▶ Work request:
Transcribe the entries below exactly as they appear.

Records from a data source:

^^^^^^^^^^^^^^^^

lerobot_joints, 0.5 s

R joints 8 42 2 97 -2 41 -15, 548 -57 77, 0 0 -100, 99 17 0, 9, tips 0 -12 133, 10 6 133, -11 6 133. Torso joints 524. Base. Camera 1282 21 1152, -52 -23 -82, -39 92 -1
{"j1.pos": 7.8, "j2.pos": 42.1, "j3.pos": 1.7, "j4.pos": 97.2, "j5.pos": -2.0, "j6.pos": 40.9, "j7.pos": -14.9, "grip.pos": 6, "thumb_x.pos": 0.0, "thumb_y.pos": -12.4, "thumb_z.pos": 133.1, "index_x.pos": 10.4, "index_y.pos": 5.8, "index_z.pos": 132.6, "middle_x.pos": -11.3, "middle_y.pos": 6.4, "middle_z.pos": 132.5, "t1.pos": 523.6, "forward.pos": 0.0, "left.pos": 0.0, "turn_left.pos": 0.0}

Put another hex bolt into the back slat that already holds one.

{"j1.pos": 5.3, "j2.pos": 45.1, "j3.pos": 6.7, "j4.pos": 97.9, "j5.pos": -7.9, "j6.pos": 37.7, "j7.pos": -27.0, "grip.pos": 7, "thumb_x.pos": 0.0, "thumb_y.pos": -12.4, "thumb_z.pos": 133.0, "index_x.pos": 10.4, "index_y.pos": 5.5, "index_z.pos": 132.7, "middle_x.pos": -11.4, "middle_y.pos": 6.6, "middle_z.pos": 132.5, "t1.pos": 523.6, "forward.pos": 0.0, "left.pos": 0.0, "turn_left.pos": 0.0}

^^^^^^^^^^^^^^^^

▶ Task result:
lerobot_joints, 0.5 s

R joints 8 42 2 97 -2 41 -15, 548 -57 77, 0 0 -100, 99 17 0, 9, tips 0 -12 133, 10 6 133, -11 6 133. Torso joints 524. Base. Camera 1282 21 1152, -52 -23 -82, -39 92 -1
{"j1.pos": 7.8, "j2.pos": 42.1, "j3.pos": 1.7, "j4.pos": 97.2, "j5.pos": -2.0, "j6.pos": 40.9, "j7.pos": -14.9, "grip.pos": 6, "thumb_x.pos": 0.0, "thumb_y.pos": -12.4, "thumb_z.pos": 133.1, "index_x.pos": 10.4, "index_y.pos": 5.8, "index_z.pos": 132.6, "middle_x.pos": -11.3, "middle_y.pos": 6.4, "middle_z.pos": 132.5, "t1.pos": 523.6, "forward.pos": 0.0, "left.pos": 0.0, "turn_left.pos": 0.0}

Put another hex bolt into the back slat that already holds one.

{"j1.pos": 5.3, "j2.pos": 45.1, "j3.pos": 6.7, "j4.pos": 97.9, "j5.pos": -7.9, "j6.pos": 37.7, "j7.pos": -27.0, "grip.pos": 7, "thumb_x.pos": 0.0, "thumb_y.pos": -12.4, "thumb_z.pos": 133.0, "index_x.pos": 10.4, "index_y.pos": 5.5, "index_z.pos": 132.7, "middle_x.pos": -11.4, "middle_y.pos": 6.6, "middle_z.pos": 132.5, "t1.pos": 523.6, "forward.pos": 0.0, "left.pos": 0.0, "turn_left.pos": 0.0}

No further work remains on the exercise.